Averaged-score cost projection:

Volume 6x GLM 6x Kimi 3x Sonnet
100 PRs/month $13 $13 $33
1,000 PRs/month $126 $126 $331
10,000 PRs/month $1,260 $1,260 $3,306

Lower-cost OpenRouter option (opt-in)

Our recommended default stays Claude Sonnet 4.6 — we prefer the Anthropic model, and it is what we suggest for most teams. If cost is your priority, GitVelocity also supports bring-your-own OpenRouter keys as an opt-in alternative. Both steps below happen on the same page under Settings → AI Scoring.

1. Connect your OpenRouter key in the API Keys card.

Settings → AI Scoring → API Keys card with Anthropic and OpenRouter providers connected; redacted key suffixes shown next to each provider with an Edit action Click Edit on the OpenRouter row to paste your key (sk-or-...). Only the last four characters are ever shown back to you.

2. Switch the scoring model to GLM 5.1 (OpenRouter) in the Model Selection card.

Settings → AI Scoring → Model Selection dropdown opened, showing Latest (Claude Sonnet 4.6), Claude Opus 4.7, Claude Opus 4.6, Claude Sonnet 4.6, and GLM 5.1 (OpenRouter) as the candidate options PR reviews route through OpenRouter on your own key as soon as you pick GLM 5.1. The default remains Latest (currently Sonnet 4.6) if you don't change it.
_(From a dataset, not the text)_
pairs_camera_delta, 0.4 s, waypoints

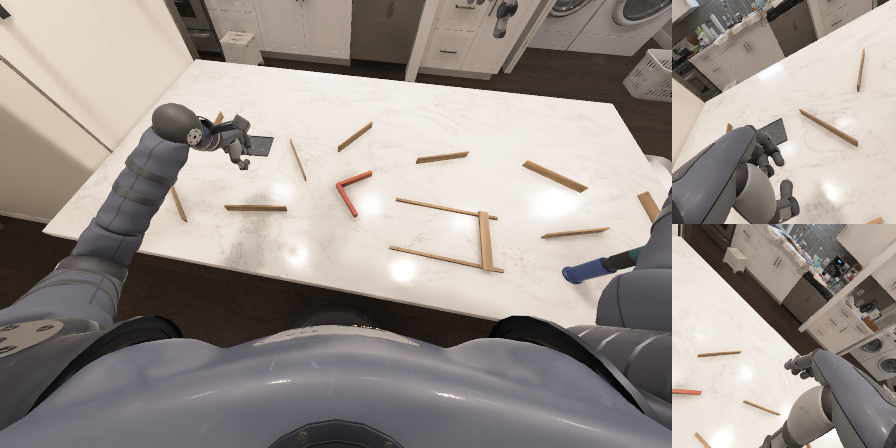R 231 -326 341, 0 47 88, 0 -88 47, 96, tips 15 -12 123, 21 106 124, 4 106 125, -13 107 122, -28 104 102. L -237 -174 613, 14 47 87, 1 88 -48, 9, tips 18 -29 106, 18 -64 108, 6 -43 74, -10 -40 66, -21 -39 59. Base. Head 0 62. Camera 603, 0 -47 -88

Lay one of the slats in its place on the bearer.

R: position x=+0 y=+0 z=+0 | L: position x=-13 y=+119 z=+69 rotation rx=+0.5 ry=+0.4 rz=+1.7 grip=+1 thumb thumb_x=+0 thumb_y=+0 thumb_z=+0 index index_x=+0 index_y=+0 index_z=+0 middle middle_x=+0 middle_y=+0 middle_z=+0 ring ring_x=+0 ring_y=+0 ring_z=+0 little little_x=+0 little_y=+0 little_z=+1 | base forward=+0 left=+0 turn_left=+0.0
Model r vs Opus 4.7 MAD Bias Single-call cost (1k PRs)
GLM 5.1 0.975 2.92 +1.22 $21
Kimi K2.6 0.979 5.93 +5.80 $21

GLM 5.1 lands closest to the Opus 4.7 gold standard of the OpenRouter options, with far lower bias than Kimi (+1.22 vs +5.80). The default model is unchanged (Latest / Claude Sonnet 4.6); GLM 5.1 is fully opt-in.

Appendix: Notes

The dataset behind this page comprises 600 scored results — the 20-PR corpus run across all eight models, with 3 runs each (6 for Kimi and GLM). To keep scoring deterministic, models are queried at temperature 0 where the model supports it; Opus 4.7 and 4.8 are queried with their default sampling. Sonnet 4.6 is given an extended-thinking budget; the OpenRouter candidates are queried with reasoning disabled. All figures on this page come from this benchmark, not from production scores.